The key to driving the fear, not paranoia, of a national ID is that it will be used to Xref everything. More security of personal information will be attained by segmenting the data with non-related keys which are uniquely used for the purpose at hand. Can’t data mine, can’t cross correlate info, etc.

Actually there’s no reason to have a database at all. If you have a biometric identifier built into the card the data about citizenship is built in. All you need is a reader that says, yep this card belongs to this person. The card itself announces your citizenship and proves that you are you, end of question.

It is oh so easy to just stamp everyone with a number and then have everything in the world tied to that one number. Easy for potential tyrants, marketers, scam artists etc.

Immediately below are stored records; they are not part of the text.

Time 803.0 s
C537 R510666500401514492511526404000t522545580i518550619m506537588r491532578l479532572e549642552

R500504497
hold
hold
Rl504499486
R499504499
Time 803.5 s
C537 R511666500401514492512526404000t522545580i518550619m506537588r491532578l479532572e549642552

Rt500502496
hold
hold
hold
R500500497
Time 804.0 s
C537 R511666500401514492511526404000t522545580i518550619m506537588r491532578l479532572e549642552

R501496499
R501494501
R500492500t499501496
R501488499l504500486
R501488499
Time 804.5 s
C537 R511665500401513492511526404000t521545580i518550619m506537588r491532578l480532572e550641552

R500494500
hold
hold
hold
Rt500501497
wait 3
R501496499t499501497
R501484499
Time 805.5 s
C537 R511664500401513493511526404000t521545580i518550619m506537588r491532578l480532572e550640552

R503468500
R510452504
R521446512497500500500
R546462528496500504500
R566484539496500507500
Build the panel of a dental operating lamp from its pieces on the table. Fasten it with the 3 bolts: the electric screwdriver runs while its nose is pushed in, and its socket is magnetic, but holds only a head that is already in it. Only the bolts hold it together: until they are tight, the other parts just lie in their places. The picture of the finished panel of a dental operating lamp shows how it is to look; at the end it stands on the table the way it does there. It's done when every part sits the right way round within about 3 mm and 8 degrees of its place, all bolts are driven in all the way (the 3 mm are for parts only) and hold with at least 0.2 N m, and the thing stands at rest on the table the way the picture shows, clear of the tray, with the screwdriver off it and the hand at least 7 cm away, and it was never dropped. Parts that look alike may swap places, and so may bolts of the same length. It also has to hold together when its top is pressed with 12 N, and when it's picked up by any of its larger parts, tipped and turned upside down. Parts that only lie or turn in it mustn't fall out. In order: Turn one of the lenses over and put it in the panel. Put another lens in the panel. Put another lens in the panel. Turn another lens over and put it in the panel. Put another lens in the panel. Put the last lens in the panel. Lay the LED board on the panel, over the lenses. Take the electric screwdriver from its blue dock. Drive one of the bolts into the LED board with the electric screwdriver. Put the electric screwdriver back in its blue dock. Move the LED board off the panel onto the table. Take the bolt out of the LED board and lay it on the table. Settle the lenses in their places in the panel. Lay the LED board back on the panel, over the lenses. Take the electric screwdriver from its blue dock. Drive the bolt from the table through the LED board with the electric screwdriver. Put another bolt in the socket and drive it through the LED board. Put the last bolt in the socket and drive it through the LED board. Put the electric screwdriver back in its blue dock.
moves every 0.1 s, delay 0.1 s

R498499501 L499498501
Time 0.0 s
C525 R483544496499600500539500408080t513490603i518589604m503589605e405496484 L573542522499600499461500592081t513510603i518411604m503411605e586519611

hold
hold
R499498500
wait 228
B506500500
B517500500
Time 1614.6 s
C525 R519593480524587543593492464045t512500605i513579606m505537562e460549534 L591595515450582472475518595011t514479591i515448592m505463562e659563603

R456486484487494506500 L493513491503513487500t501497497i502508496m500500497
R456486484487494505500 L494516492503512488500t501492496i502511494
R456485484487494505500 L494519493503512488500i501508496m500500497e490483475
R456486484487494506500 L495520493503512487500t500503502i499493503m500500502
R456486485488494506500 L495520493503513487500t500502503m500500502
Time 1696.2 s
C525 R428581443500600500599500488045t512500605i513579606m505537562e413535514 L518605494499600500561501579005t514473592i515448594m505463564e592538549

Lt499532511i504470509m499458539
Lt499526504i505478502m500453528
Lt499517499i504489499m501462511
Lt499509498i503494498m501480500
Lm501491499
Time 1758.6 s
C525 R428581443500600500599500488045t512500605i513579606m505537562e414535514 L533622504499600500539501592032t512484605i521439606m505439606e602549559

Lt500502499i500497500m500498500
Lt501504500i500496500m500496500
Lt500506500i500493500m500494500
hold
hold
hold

One other thing I would add is that any information tied to an ID should be provided, gratis, to every person at least once a year.

The biggest problem for many people now is correcting a mistaken entry. Have you ever tried to fix a screwed up credit report? Heck it can take years before you realize that the hassles you’ve been having are the result of some jerks bad typing. Now imagine everything being centralized and subject to all the fubars of the government.